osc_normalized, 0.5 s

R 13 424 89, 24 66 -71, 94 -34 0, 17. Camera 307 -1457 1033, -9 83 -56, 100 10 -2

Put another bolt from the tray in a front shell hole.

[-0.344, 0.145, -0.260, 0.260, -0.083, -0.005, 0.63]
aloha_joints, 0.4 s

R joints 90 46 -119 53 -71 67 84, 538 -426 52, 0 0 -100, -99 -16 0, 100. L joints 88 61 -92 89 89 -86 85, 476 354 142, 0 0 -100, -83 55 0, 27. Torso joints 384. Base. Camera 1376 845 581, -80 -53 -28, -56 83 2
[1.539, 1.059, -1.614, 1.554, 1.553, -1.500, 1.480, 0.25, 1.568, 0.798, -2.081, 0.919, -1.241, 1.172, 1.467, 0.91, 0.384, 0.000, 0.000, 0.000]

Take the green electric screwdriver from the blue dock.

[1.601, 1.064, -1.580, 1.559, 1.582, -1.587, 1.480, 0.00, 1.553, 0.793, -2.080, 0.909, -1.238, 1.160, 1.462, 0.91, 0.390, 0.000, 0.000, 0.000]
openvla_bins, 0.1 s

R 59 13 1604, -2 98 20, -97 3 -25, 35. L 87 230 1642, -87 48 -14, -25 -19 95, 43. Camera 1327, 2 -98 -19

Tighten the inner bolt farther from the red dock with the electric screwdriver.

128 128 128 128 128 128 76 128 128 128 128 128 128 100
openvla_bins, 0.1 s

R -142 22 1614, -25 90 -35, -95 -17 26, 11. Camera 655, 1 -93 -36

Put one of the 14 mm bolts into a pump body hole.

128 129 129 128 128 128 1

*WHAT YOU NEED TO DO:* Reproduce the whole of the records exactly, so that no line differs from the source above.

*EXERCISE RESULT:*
osc_normalized, 0.5 s

R 13 424 89, 24 66 -71, 94 -34 0, 17. Camera 307 -1457 1033, -9 83 -56, 100 10 -2

Put another bolt from the tray in a front shell hole.

[-0.344, 0.145, -0.260, 0.260, -0.083, -0.005, 0.63]
aloha_joints, 0.4 s

R joints 90 46 -119 53 -71 67 84, 538 -426 52, 0 0 -100, -99 -16 0, 100. L joints 88 61 -92 89 89 -86 85, 476 354 142, 0 0 -100, -83 55 0, 27. Torso joints 384. Base. Camera 1376 845 581, -80 -53 -28, -56 83 2
[1.539, 1.059, -1.614, 1.554, 1.553, -1.500, 1.480, 0.25, 1.568, 0.798, -2.081, 0.919, -1.241, 1.172, 1.467, 0.91, 0.384, 0.000, 0.000, 0.000]

Take the green electric screwdriver from the blue dock.

[1.601, 1.064, -1.580, 1.559, 1.582, -1.587, 1.480, 0.00, 1.553, 0.793, -2.080, 0.909, -1.238, 1.160, 1.462, 0.91, 0.390, 0.000, 0.000, 0.000]
openvla_bins, 0.1 s

R 59 13 1604, -2 98 20, -97 3 -25, 35. L 87 230 1642, -87 48 -14, -25 -19 95, 43. Camera 1327, 2 -98 -19

Tighten the inner bolt farther from the red dock with the electric screwdriver.

128 128 128 128 128 128 76 128 128 128 128 128 128 100
openvla_bins, 0.1 s

R -142 22 1614, -25 90 -35, -95 -17 26, 11. Camera 655, 1 -93 -36

Put one of the 14 mm bolts into a pump body hole.

128 129 129 128 128 128 1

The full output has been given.